En la velada del martes, que rondó la hora y media de concierto y tuvo como invitado especial al gaitero cubano Alejandro Gisberth, tuvo presencia el amplio patrimonio literario de Galicia y de Latinoamérica que Roi ha tomado como pretexto para musicalizar. Textos como los Cantares gallegos, de Rosalía de Castro —que datan de hace 150 años—, poemas actuales como los de Manuel María, coplas populares y creaciones suyas se suceden en un repertorio diverso que nos regalan el artista y su banda.

Se sumó también a esa noche una exquisita versión musical de The captain of my soul, texto que aparece en el Libro de poemas, de William Ernet Henley, y con el que Casal quiso evocar a Nelson Mandela y su espíritu de incansable luchador.

Interesante fue la combinación de la zanfona con el resto de la banda de Casal en Dat insignem viam, un título que, según explicó él mismo, representa esa etapa oscura del Medioevo, pero que esta vez «rompe» con su época al ser precisamente una mujer, la vocalista Silvia Ferre, la escogida para interpretar un canto gregoriano cantado siempre por hombres.

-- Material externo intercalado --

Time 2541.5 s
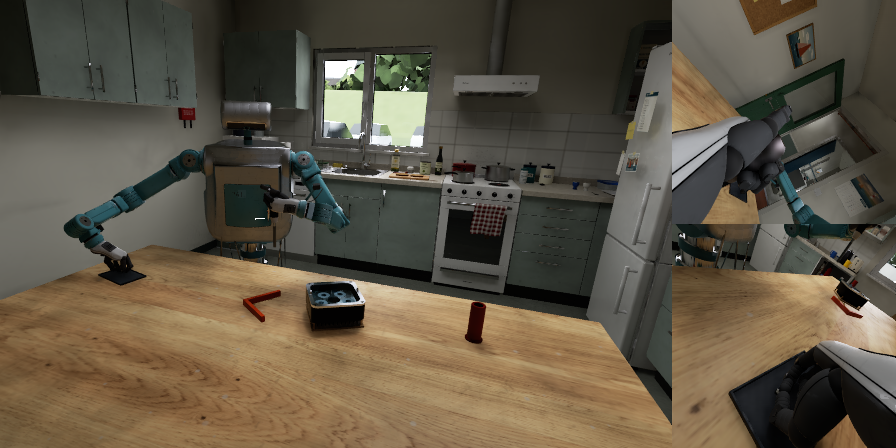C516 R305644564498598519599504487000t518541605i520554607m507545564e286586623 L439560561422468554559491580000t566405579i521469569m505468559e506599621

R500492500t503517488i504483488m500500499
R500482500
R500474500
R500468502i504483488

De Silvia hago un aparte para comentarles sobre sus capacidades interpretativas, pues ella, junto con Roi, son los vocalistas de un grupo que además integran Carlos Caviño, Alfonso Merino, Dani Riveiro, Alfredo Susavila y Alberte Rodríguez.

Con una formación avalada por las lecciones aprendidas del arpista Rodrigo Romaní y del Conservatorio Superior de Música de Madrid, Casal decidió emprender hace casi siete años su propio proyecto, después de pasar casi una década con Milladoiro, la banda de folk más universal de Galicia.

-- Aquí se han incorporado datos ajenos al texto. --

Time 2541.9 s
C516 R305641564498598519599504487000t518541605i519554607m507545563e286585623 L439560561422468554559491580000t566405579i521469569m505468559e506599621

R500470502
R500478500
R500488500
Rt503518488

Y ya en 2009, el sencillo Ninfa das frescas augas, con letra de Rosalía de Castro y música suya, fue considerado unos de los mejores temas de World Music en Estados Unidos.

Ahora que ha pasado por La Habana, tras dos paradas en Sudamérica (Montevideo y Buenos Aires), y que Cubadisco 2014 le ha concedido su Premio Internacional por la placa Maxicamente vello, Roi Casal debe volver para ganarse el público Isla adentro e intentar cumplir con esa promesa que hizo acá de mixturar las sonoridades cubanas y gallegas.